The Johannesburg side’s ferocity at the breakdowns was unbelievable on the night, especially against hard men such as Duane Vermeulen, Schalk Burger and Rynhardt Elstadt. The way the likes of Jaco Kriel, Derick Minnie, Stefan Watermeyer and Robbie Coetzee repelled wave after wave of pick and gos, as well as driving mauls from lineouts, was testament to the greater hunger that the Lions possessed.

But what is the point of using a certain tactic over and over again when it is not working? Coach Allister Coetzee admitted to me on Sunday night that the plan was to suck in the Lions defence, and then spin the ball wide. But that never happened.

As much as top players such as Siya Kolisi, Vermeulen, Scarra Ntubeni and Elstadt were all guilty of “white-line fever”, though, Coetzee needed to take control and change the tactics. It’s no point moaning about having had 10 opportunities in the “red zone” and then only having one converted into a try, to Ntubeni, in the first half when you keep doing the same things without reward. There were a few instances when just an extra pass or two would’ve seen the Stormers walk over the tryline.

New wing Kobus van Wyk probably had just two or three proper opportunities to run with the ball, and he showed that he could become a serious attacking force for the Stormers. He has good pace and is a big man, but there is a rhythmical element to his game that sets him apart from other big chunks of meat.

Damian de Allende made some sizable inroads coming in from the blindside wing, and although he is not as quick as Van Wyk, he attracts a lot of defenders that should result in gaps opening up elsewhere.

That blindside move was about the only time that the backline tried to create some form of attacking play, and it must be said that the forwards were way too selfish on the night.

It is be a sad indictment on the Stormers’ senior players that their best-performing teammates at Ellis Park were the youngsters in the team.

Van Wyk was on his Super Rugby debut, having not even played a senior Currie Cup game for Western Province. De Allende made his name last season, but this is only his second full year at the top. Even Michael van der Spuy, also on debut, made most of his tackles and wasn’t one of the chief culprits of the shocking display from the Cape side.

Gio Aplon fumbled his way around the field on Saturday night and had one of his poorest games in a long time, and even captain Jean de Villiers looked like he was trying to do too much on his own instead of getting his players to play as a team.

And where was the grunt of Vermeulen, Elstadt and Burger? Kolisi lacked his usual intensity and enthusiasm around the field, while props Steven Kitshoff and Frans Malherbe didn’t make much impact with their ball-carrying compared to hooker Ntubeni.

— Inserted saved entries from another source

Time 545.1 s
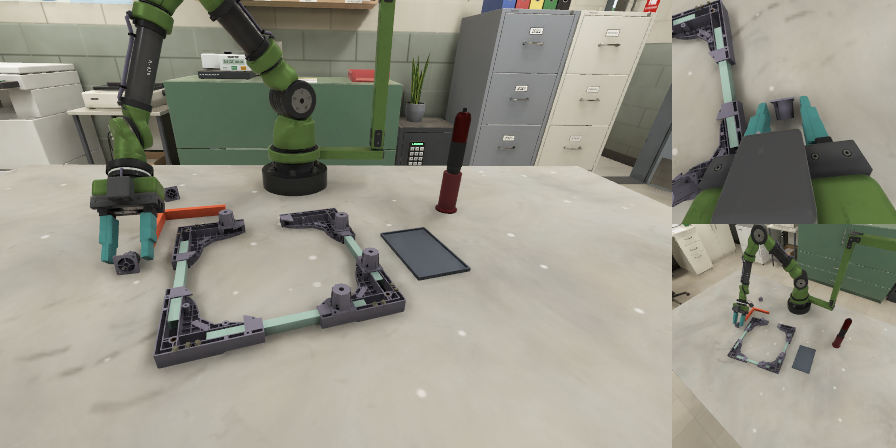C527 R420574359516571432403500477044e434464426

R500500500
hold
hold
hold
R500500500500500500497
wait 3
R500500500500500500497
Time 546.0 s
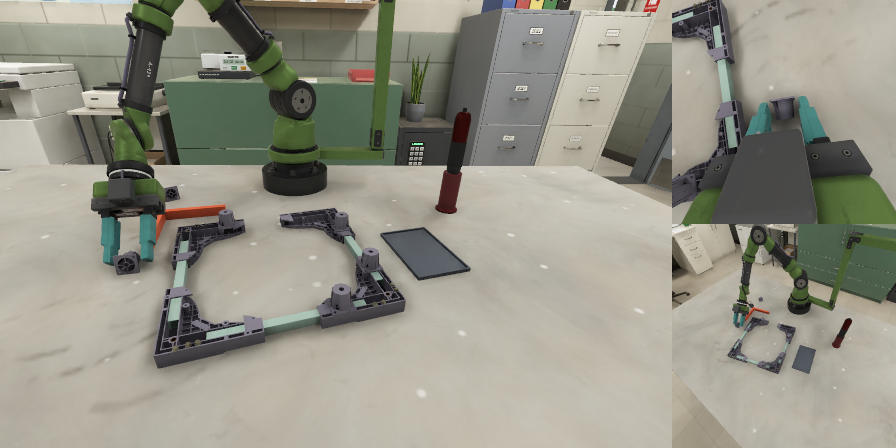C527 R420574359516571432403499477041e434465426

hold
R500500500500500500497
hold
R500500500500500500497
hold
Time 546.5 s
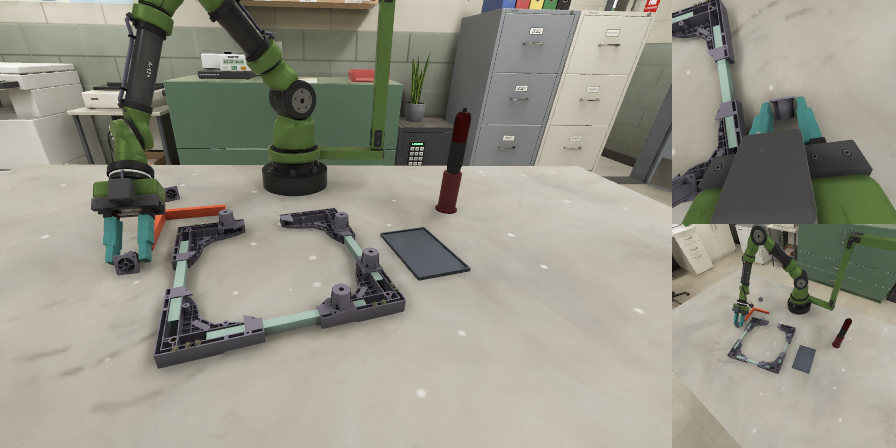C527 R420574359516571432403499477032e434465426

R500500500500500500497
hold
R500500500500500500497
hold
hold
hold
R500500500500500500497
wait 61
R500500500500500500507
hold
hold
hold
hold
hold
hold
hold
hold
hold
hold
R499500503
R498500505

So, as much as De Villiers said afterwards that “this performance goes 100 percent to the players on the park” – and the players were decidedly off-colour – the coaches also need to take the blame for the decidedly feeble display.

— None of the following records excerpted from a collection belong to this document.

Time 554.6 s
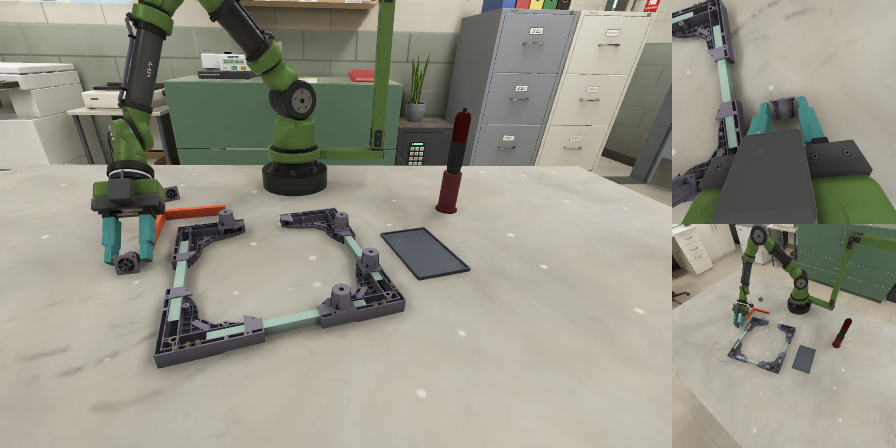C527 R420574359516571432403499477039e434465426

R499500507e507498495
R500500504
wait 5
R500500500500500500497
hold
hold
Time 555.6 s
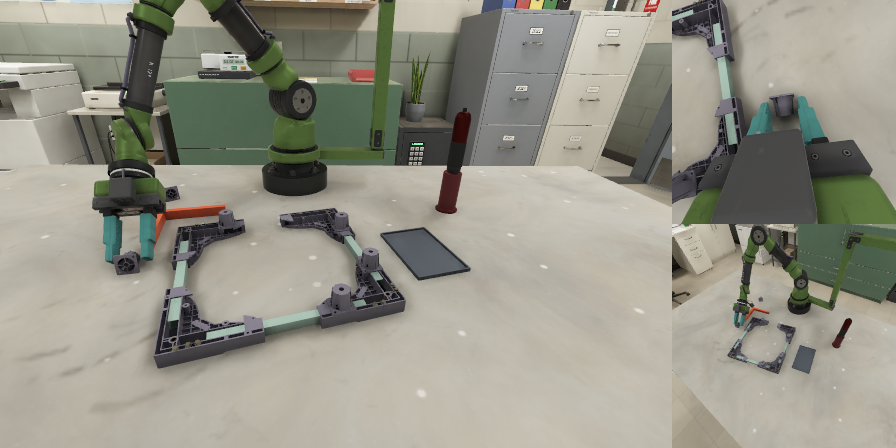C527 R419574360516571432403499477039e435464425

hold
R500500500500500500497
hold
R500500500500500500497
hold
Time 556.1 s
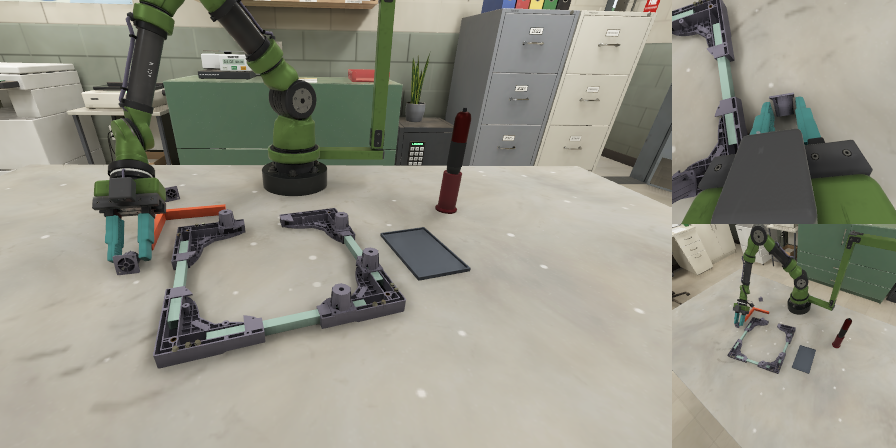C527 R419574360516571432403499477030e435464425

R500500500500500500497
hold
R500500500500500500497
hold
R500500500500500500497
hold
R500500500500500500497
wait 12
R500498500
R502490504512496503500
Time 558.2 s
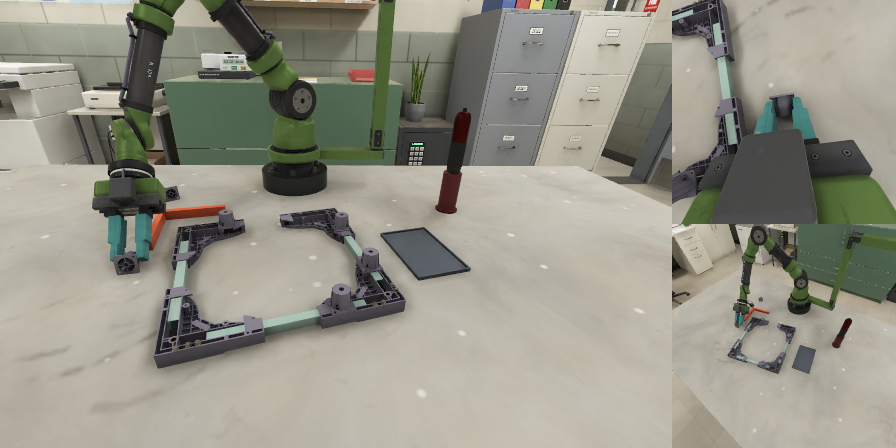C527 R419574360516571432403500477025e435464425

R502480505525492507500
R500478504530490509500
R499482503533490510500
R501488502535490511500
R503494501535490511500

And yes, it was only the first game of the season, so saying that the Stormers are in trouble and that their tournament could be over already is probably unfair. But in the manner in which they lost was the biggest disappointment, and it was against the weakest team in the competition on paper in the Lions, whom the Stormers have never lost to before in Super Rugby.

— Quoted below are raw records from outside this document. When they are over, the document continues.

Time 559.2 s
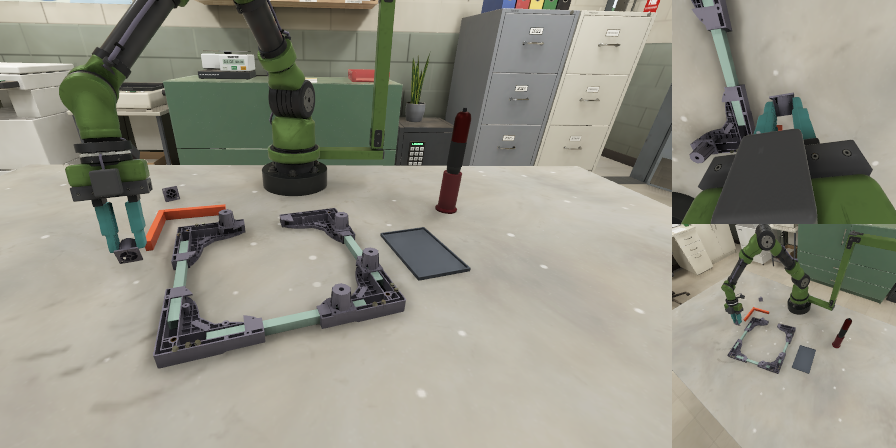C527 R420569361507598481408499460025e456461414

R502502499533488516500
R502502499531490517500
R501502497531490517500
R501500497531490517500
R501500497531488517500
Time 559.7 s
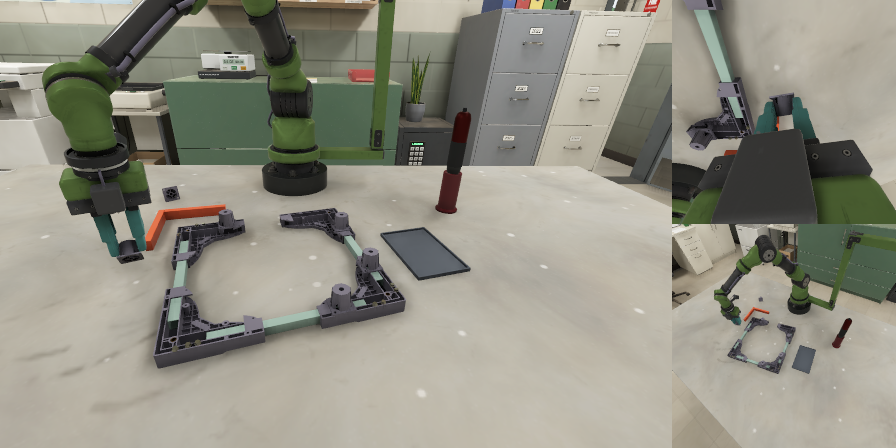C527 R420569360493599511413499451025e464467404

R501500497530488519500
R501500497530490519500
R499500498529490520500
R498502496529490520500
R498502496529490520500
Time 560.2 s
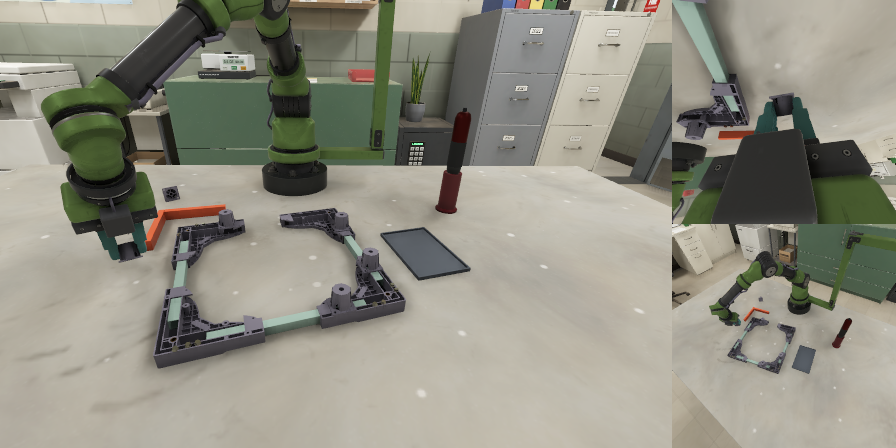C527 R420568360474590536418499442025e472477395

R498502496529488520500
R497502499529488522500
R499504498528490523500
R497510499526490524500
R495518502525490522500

Now they face a must-win match in just their second week, as they cannot afford to lose home games ahead of a “tour of hell” against the Crusaders, Chiefs, Brumbies and Reds. The Hurricanes, though, made life quite difficult for the high-riding Sharks in Durban at the weekend, and they will pose a major threat at Newlands on Friday night with their all-out attacking approach.

TWEET OF THE WEEK

@Toringlandman (Cheetahs lock, who attempted an ill-advised chip kick against the Lions in round one): For all the forwards in Superrugby trying to chip this weekend here’s my advise. “Kick to land not to hand.” #noneedtothankme

WHO TO FOLLOW

@Kobusvanwyk12: See what the new Stormers wing Kobus van Wyk gets up to in his spare time.